1. Durante il tardo Medioevo l’esperienza politica delle città libere del centro-nord d’Italia – e Perugia tra queste – costituì uno straordinario laboratorio di convivenza civile e di originali dinamiche istituzionali.
La narrazione storiografica otto-novecentesca, che ha contrapposto le virtù di quelle esperienze di governo ai vizi dei poteri signorili che le soppiantarono (in alcuni casi in continuità con il predominio oligarchico che segnò il crepuscolo delle forme di potere cittadino-repubblicano), avrà forse ecceduto in enfasi pedagogica[1], ma ha focalizzato dati storici oggettivi, caratteristici di quella fase della vita civile italiana: il rispetto delle libertà individuali, la promozione e il governo del bene comune (inteso come interesse e prosperità dell’intera civitas), l’impero della regola maggioritaria nelle procedure collegiali[2], la giustizia amministrata sotto l’egida della legalità; non ultima, l’apertura alla partecipazione politica delle classi inferiori, la cui ascesa le ‘tirannie’ signorili furono chiamate a contenere. Un’ascesa – mi piace sottolinearlo – che tra i suoi canali elettivi, oltre all’economia produttiva, aveva scelto e privilegiato la cultura: nell’età d’oro degli Studia universitari, che coincide con quella delle ‘città-Stato’[3], l’opinio communis dottrinale sulla prevalenza della dignitas del sapere sulla nobiltà del sangue aveva senz’altro contribuito a promuovere la partecipazione delle forze popolari alla vita della comunità[4].

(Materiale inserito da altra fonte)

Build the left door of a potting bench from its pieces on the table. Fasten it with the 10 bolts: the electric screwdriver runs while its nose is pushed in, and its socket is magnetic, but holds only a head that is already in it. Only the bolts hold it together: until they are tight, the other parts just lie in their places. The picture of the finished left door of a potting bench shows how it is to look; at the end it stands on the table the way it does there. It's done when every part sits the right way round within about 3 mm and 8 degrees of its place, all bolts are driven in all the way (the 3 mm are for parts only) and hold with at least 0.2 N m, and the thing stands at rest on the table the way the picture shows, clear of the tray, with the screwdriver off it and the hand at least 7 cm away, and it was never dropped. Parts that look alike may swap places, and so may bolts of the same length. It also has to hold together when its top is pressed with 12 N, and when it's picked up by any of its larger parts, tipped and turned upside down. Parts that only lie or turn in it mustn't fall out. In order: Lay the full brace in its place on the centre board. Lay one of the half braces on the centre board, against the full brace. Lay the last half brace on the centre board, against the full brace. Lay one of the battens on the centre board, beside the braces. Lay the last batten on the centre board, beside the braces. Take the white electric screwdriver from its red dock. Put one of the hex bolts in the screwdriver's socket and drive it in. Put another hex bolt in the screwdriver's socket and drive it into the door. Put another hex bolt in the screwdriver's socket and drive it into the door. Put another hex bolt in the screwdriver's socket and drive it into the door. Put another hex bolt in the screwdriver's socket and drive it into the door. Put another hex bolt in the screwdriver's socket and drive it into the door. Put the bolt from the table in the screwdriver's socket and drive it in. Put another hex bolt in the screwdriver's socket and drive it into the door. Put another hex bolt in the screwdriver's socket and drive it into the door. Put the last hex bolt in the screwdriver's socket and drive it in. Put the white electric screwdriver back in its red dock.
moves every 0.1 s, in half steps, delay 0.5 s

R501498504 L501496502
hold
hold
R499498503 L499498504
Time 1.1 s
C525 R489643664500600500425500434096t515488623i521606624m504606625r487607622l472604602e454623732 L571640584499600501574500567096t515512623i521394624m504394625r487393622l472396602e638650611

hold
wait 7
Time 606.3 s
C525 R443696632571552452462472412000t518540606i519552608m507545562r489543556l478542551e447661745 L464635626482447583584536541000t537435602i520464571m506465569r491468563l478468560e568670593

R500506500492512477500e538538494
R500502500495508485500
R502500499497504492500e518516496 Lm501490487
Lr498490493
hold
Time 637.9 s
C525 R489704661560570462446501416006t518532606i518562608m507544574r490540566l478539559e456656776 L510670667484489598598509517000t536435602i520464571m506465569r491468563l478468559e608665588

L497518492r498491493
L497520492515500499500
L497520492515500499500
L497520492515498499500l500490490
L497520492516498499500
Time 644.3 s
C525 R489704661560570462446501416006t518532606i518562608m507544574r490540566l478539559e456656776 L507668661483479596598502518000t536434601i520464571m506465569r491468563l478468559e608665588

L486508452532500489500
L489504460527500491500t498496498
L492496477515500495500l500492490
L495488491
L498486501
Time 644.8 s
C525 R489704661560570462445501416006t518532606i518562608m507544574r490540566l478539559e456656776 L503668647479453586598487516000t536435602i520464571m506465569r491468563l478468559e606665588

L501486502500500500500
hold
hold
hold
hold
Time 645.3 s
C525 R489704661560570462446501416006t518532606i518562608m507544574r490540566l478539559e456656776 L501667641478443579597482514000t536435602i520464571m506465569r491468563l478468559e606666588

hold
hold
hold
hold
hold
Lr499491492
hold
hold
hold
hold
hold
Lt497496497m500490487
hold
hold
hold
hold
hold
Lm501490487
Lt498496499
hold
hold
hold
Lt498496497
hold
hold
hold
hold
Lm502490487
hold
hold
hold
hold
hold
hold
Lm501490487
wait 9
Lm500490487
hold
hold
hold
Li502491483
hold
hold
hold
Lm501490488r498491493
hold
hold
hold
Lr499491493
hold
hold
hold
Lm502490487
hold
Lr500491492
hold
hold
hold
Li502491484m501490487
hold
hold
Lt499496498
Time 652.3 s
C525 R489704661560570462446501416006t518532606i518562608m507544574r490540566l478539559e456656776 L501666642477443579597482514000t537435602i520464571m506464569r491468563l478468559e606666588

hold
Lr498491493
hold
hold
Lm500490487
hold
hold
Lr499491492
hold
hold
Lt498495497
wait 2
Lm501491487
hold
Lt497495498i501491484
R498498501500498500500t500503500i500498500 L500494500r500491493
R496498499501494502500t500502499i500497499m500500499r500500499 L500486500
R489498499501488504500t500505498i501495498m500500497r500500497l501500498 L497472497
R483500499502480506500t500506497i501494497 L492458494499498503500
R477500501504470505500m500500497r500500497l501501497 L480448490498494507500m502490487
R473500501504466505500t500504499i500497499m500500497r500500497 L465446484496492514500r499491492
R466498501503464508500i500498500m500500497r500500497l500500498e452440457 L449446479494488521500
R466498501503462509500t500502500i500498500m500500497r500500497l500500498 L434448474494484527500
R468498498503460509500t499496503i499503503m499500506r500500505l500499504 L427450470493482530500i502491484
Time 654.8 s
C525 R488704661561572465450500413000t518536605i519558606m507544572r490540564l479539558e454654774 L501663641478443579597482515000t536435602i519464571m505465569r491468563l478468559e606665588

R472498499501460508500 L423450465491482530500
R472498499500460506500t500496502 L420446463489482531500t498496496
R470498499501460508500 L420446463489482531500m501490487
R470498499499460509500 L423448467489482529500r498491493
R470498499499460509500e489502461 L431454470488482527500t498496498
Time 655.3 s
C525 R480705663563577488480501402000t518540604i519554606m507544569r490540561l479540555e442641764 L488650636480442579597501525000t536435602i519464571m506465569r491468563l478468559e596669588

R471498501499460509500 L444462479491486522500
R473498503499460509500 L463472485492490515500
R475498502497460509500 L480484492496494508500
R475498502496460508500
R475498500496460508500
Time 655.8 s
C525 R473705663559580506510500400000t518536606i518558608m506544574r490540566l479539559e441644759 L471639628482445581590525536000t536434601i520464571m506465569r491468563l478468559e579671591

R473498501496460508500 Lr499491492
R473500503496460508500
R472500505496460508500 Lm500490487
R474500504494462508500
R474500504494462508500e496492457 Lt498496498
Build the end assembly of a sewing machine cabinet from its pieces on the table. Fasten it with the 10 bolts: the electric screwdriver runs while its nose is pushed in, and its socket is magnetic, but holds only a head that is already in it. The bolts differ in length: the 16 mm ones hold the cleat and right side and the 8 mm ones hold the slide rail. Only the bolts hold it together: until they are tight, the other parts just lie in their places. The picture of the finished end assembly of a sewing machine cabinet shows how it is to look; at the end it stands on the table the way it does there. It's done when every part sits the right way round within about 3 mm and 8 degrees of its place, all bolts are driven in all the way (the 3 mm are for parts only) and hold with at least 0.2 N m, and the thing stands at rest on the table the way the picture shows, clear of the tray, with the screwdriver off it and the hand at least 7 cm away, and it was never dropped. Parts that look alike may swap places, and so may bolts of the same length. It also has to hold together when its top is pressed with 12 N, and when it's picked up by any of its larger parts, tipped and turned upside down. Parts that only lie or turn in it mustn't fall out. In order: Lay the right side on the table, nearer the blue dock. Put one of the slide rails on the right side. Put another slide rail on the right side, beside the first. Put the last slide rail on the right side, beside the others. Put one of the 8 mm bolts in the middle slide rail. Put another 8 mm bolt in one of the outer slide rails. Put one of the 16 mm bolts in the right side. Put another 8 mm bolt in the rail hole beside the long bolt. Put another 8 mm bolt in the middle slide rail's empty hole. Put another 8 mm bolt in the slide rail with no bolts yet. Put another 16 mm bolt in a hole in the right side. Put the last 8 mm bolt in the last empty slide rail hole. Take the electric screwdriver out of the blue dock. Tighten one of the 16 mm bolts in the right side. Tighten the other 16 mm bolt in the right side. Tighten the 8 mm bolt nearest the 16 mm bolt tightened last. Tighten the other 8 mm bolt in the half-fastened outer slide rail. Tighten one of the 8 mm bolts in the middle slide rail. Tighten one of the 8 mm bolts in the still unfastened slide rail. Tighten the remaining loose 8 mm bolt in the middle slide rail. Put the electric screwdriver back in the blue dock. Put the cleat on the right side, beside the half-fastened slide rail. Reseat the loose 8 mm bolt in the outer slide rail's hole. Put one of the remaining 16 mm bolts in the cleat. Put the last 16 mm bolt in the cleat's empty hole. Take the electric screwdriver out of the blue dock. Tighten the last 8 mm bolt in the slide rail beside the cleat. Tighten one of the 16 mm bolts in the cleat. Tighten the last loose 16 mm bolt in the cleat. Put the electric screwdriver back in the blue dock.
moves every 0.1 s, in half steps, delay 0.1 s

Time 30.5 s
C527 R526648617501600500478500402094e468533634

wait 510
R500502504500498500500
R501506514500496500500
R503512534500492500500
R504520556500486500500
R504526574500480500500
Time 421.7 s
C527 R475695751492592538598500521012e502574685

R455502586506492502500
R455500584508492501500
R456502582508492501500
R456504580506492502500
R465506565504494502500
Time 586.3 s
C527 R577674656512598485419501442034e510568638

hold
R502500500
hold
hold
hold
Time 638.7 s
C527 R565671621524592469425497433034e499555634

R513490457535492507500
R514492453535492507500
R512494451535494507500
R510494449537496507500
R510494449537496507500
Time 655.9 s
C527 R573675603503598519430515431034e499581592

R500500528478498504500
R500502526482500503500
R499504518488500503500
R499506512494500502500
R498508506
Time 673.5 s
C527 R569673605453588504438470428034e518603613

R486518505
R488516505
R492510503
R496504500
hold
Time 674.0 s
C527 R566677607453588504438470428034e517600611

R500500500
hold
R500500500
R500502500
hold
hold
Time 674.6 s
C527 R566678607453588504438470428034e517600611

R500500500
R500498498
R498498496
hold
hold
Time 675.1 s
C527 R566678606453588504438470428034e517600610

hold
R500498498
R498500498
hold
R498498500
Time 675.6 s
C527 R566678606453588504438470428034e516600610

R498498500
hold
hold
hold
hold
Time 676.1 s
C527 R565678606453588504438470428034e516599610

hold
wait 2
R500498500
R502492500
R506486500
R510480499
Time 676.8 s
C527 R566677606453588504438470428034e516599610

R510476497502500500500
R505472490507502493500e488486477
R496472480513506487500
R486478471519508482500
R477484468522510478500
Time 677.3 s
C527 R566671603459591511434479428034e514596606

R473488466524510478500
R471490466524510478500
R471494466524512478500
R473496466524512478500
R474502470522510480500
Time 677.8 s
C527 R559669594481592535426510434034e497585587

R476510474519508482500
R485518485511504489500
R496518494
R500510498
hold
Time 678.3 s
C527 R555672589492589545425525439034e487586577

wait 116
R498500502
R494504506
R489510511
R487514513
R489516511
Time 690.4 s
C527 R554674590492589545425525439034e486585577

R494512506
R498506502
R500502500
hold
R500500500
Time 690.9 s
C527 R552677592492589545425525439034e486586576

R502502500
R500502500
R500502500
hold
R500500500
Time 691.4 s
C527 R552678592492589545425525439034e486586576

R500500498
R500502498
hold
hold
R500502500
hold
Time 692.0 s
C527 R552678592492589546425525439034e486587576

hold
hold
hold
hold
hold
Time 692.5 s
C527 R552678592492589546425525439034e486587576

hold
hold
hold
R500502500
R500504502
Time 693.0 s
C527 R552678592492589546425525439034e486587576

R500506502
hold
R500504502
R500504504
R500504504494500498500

Certo, i Comuni cittadini medievali, che presero forza e autonomia dalla Pace di Costanza (1183) assumendo coralmente la fisionomia di ordinamenti repubblicani e legalitari, non riescono ad apparire a noi – che abbiamo alle spalle le Rivoluzioni borghesi, le Dichiarazioni dei diritti, le Carte costituzionali ‘liberali’ e ‘sociali’ – come un vero modello di società inclusiva e democratica, dato che il loro telaio costituzionale poggiava pur sempre sulla disuguaglianza degli status individuali e corporativi. Tuttavia, non può essere disconosciuto che quel pezzo di storia politica ‘nazionale’ abbia generato valori e pratiche istituzionali, che solo secoli dopo avrebbero ricevuto valorizzazione e traduzione in standard di civiltà giuridico-politica. Ho in mente le pagine di Carlo Cattaneo (e, ancor prima, quelle del ginevrino Sismonde de Sismondi), che proprio dall’esperienza delle repubbliche cittadine del Medioevo italiano aveva dipanato il filo rosso che conduceva alle idealità del nostro Risorgimento[5].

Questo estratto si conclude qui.